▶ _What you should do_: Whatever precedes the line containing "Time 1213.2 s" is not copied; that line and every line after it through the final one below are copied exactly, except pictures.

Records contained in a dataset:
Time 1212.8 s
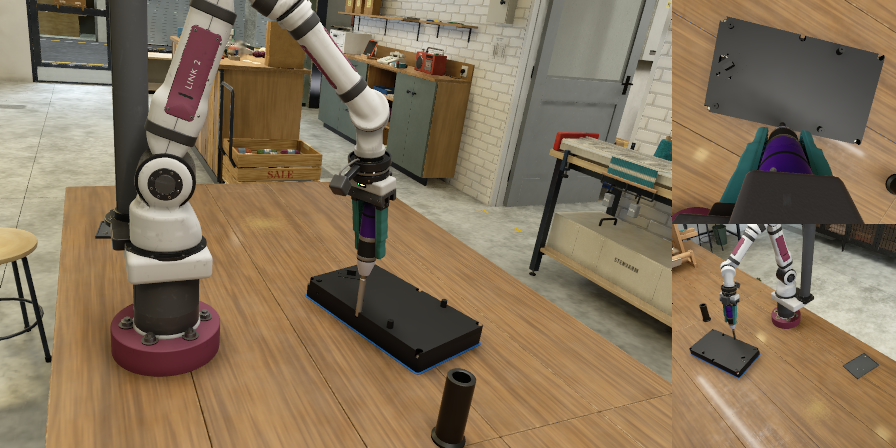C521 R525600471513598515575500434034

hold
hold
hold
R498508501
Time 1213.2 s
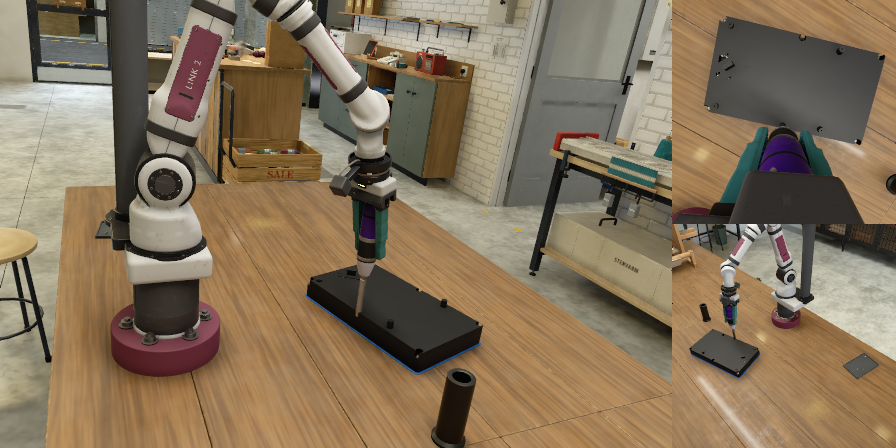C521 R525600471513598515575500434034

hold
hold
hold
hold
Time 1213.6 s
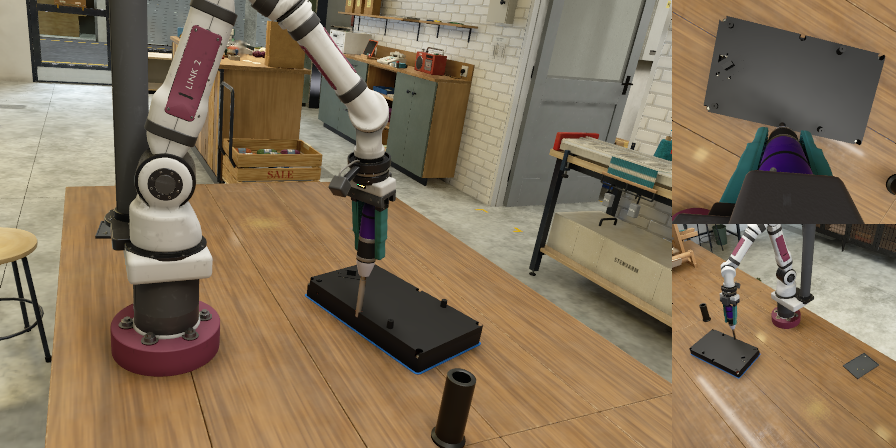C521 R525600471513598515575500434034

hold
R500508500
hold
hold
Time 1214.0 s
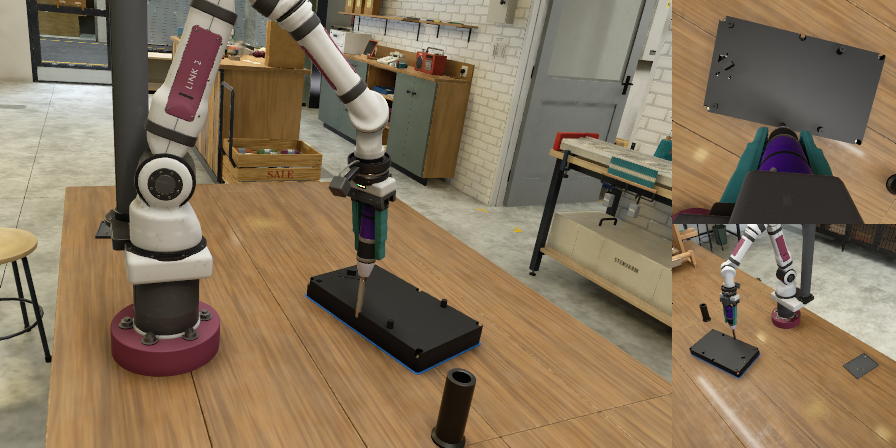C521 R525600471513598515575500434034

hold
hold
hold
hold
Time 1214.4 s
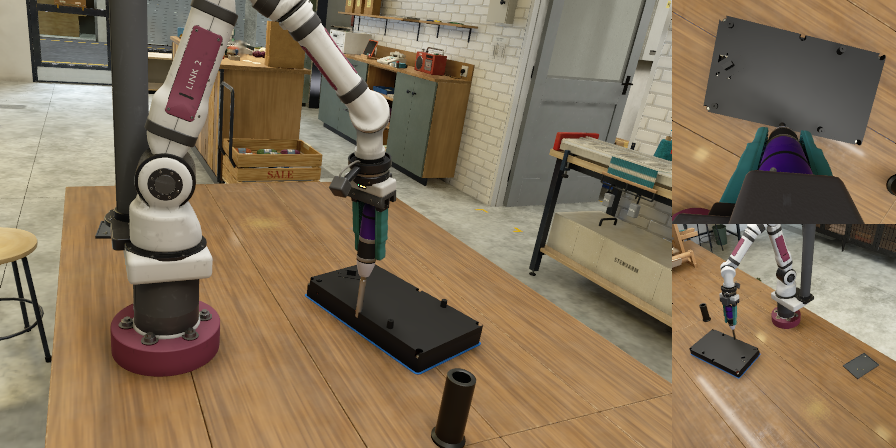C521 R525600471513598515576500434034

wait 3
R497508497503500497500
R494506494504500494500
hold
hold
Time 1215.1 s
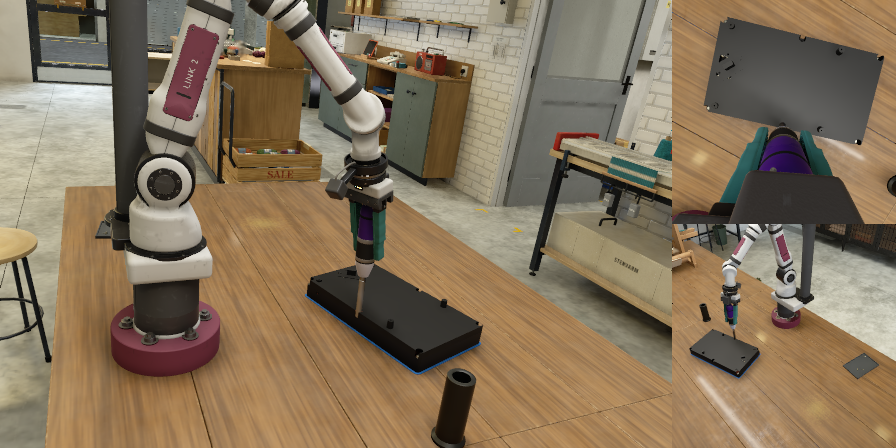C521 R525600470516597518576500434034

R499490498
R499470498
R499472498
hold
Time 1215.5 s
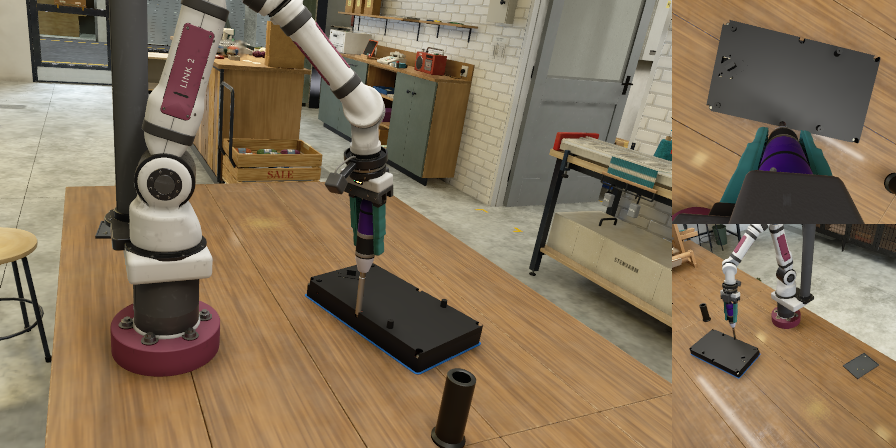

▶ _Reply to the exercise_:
Time 1213.2 s
C521 R525600471513598515575500434034

hold
hold
hold
hold
Time 1213.6 s
C521 R525600471513598515575500434034

hold
R500508500
hold
hold
Time 1214.0 s
C521 R525600471513598515575500434034

hold
hold
hold
hold
Time 1214.4 s
C521 R525600471513598515576500434034

wait 3
R497508497503500497500
R494506494504500494500
hold
hold
Time 1215.1 s
C521 R525600470516597518576500434034

R499490498
R499470498
R499472498
hold
Time 1215.5 s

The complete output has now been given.